A confirmação do diagnóstico pode ser realizada por meio de biópsia por agulha fina guiada por US. Por videolaparoscopia, podem ser realizadas biópsias ou esplenectomia total. No presente caso, foi realizada esplenectomia parcial, não havendo na literatura relato de outros casos com conduta semelhante5. O tratamento também pode ser realizado com base nos achados radiológicos e no encontro de infecção por tuberculose em outro órgão. Em pacientes que não respondem ao tratamento com tuberculostáticos, a esplenectomia total pode ser necessária6.
REFERÊNCIAS BIBLIOGRÁFICAS
1- Aston NO, MA, Chir M. Abdominal tuberculosis. World J Surg 1997;21:492-9.
2- Khalil T, Uzoaru I, Nadimpalli V, Wurtz R. Splenic tuberculous abscess in patients positive for human immunodeficiency virus: report of two cases and review. Clin Infect Dis 1992;14:1266-7.
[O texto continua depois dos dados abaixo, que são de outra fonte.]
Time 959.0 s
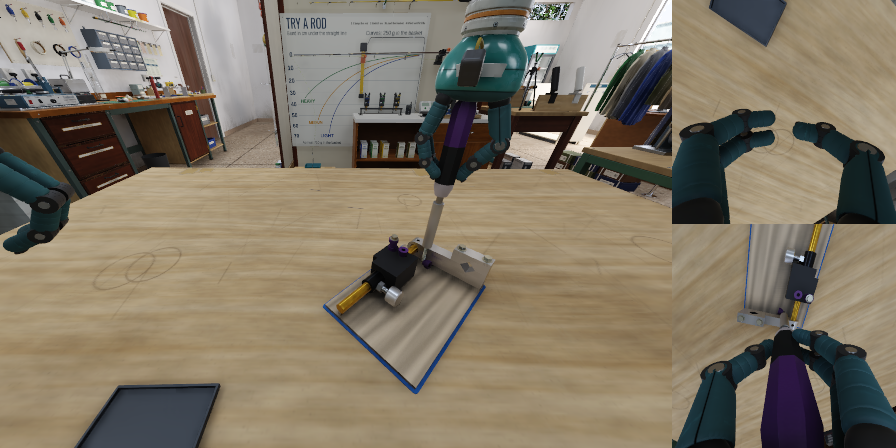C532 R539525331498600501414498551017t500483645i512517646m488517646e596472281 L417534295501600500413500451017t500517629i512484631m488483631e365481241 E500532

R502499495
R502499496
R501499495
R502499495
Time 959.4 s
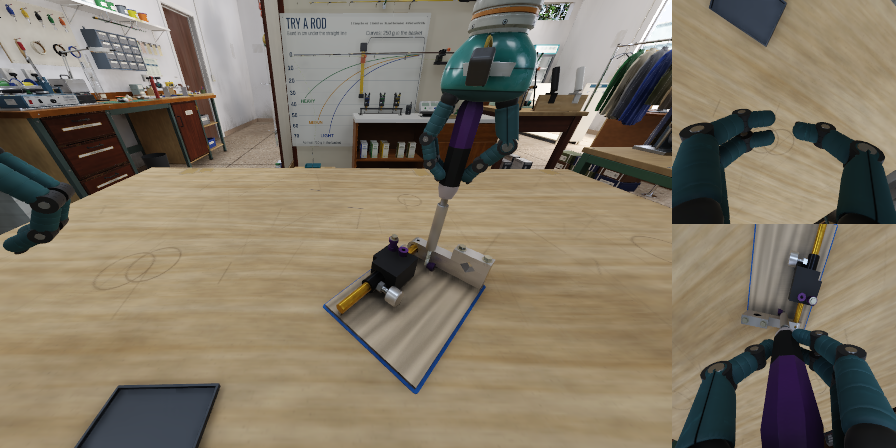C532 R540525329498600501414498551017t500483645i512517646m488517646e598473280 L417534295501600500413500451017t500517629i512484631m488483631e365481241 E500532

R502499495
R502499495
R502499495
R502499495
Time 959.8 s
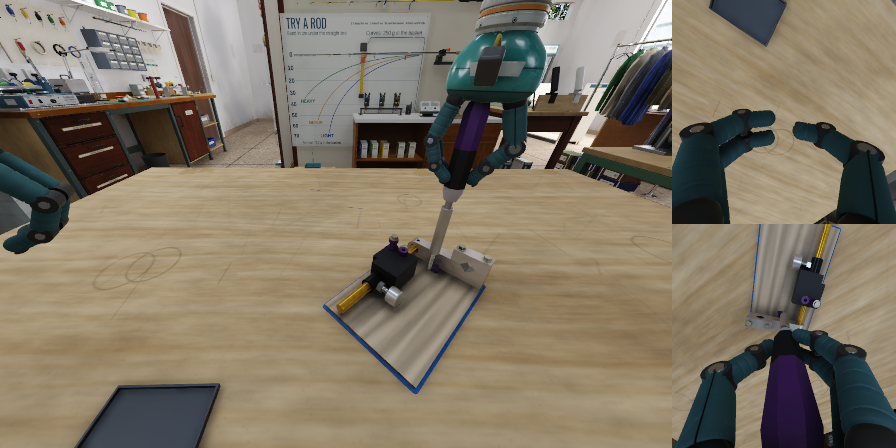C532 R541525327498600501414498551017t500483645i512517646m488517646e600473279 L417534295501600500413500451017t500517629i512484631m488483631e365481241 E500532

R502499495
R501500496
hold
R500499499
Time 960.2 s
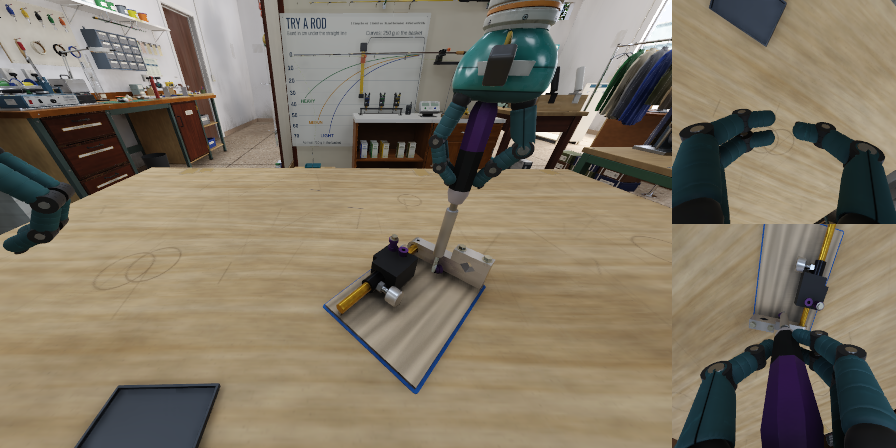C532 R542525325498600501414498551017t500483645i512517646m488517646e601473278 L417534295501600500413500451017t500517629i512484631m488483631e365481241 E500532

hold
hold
3- Gonzalez-Lopez A, Dronda F, Alonso-Sanz M, Chaves F, Fernandez-Martin I, Lopez-Cubero L. Clinical significance of splenic tuberculosis in patients infected with human immunodeficiency vírus. Clin Infect Dis 1997;24:1248-51.
4- Pedro-Botet J, Maristany MT, Miralles R, Colomes-Lopez JL, Rubies-Prat J. Splenic tuberculosis in patients with AIDS. Clin Infect Dis 1991;13:1069-71.
5- Pramesh CS, Tamhankar AP, Rege SA, Shah SR. Splenic Tuberculosis and HIV-1 Infection. Lancet 2002;359:353.
6- Giladi M, Ransohoff KN, Lovett MA. Splenic abscesses due to mycobacterium tuberculosis in patients with AIDS: Is splenectomy necessary? Rev Infect Dis 1991;13:373-5.